Development of Earthquake Scenarios
One of the effective ways to minimize the damage from a strong earthquake is development of earthquake scenarios identifying the damage-prone areas and calculating the extent of the damage.
GSI is developing advanced earthquake scenarios as a part of an Israeli plan of preparation for a strong earthquake. These scenarios are aimed to fit the conditions of the country as close as possible, based on the HAZUS program. The program enables simulating geological hazards (such as landslides), taking into consideration the population density and distribution, the spatial distribution of buildings, the level of their seismic resistance, and the distribution of infrastructure facilities. Scenarios of earthquakes help to estimate the damage to buildings and infrastructure facilities, including their functioning level after the earthquake, as well as the number of dead, injured and homeless people, amounts of debris, and the overall economic damage to the area. The scenarios are prepared on the national and local levels. The program was applied to a number of important events such as the national earthquake exercise “Turning Point 6” (October 2012), during which the GSI produced tens of damage maps for the drill coordination centers. In October 2013, a “cluster” of weak earthquakes developed north of the Lake Kinneret, leading to real-time production of earthquake scenarios by the GSI. These scenarios provided a basis for the decision-making process at the Ministry of National Infrastructures in order to address the hazard.

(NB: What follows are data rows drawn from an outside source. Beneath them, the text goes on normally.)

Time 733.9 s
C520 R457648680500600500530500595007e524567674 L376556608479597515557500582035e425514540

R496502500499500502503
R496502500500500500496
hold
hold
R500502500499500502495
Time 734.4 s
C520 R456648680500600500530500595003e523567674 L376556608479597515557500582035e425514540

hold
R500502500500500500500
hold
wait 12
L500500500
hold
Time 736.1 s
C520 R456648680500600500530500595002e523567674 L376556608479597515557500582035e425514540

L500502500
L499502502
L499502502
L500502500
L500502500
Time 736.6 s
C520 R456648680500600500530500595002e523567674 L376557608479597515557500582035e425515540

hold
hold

Lack of quantitative data on strong earthquakes is still a source for large uncertainty in earthquake damage calculations for the region. Several ongoing studies in the fields of geologic/seismic hazards, civil engineering, and infrastructure/population distribution are aimed to minimize these uncertainties.

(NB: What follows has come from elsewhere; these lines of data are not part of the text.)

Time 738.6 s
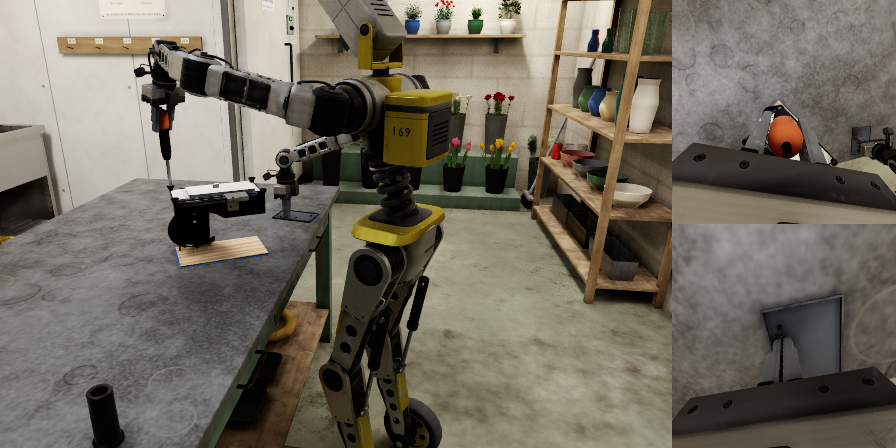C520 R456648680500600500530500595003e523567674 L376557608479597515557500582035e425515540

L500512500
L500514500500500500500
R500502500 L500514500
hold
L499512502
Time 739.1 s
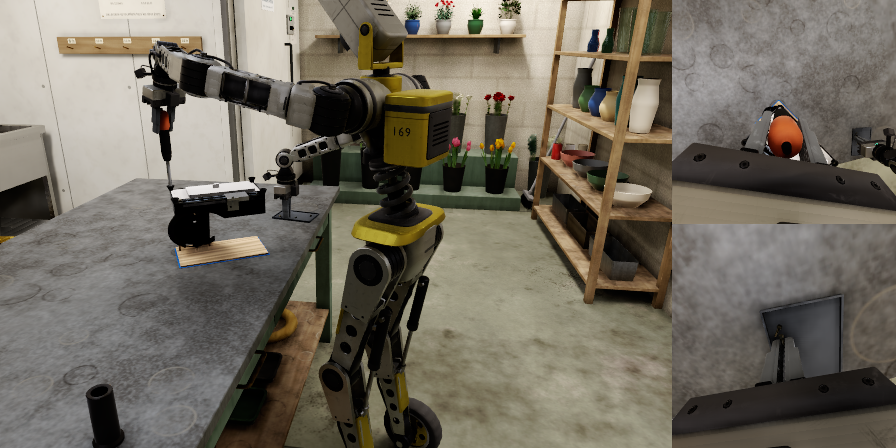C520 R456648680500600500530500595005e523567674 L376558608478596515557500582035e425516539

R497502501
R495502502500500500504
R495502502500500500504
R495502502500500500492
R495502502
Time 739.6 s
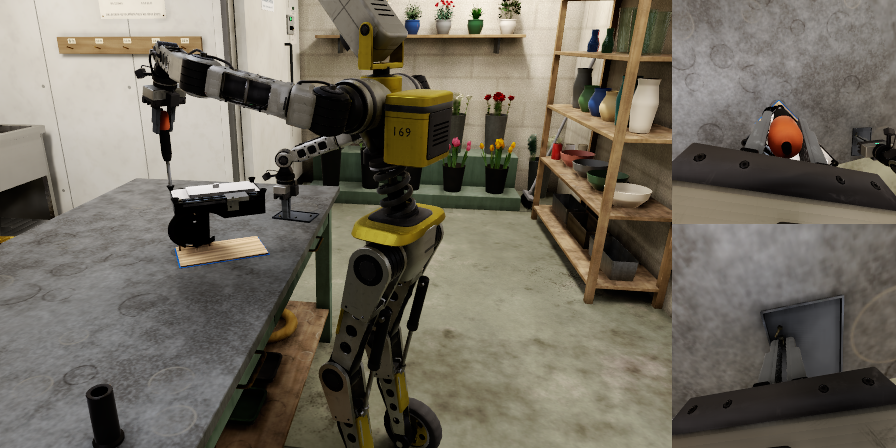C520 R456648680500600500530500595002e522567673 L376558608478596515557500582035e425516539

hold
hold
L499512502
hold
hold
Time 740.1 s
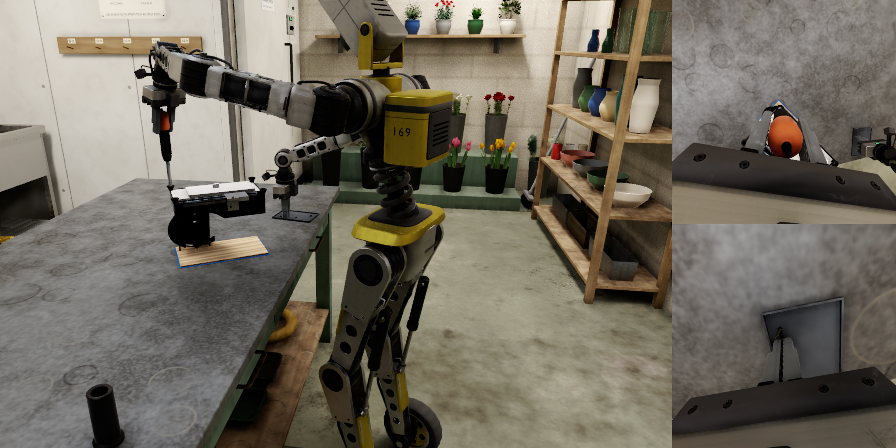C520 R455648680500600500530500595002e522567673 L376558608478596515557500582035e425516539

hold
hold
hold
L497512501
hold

During the years 2016-2017 the “Development of Earthquake Scenarios” project will focus mainly on two central themes: 1) Estimation of damage and casualties during the strong earthquake in Israel; and 2) preparation of a set of real time damage simulations. The first will include studies focusing on development of methods for estimation of the numbers of casualties, based on geological and construction conditions, as well as on economic aspects. The second theme will include developing algorithms for quick output processing of the damage estimation, and designing standard damage maps. The results of the project will be forwarded to the Committee for Earthquake Preparation, to the Home Front Command, the Police and to every other emergency authority needing the scenarios.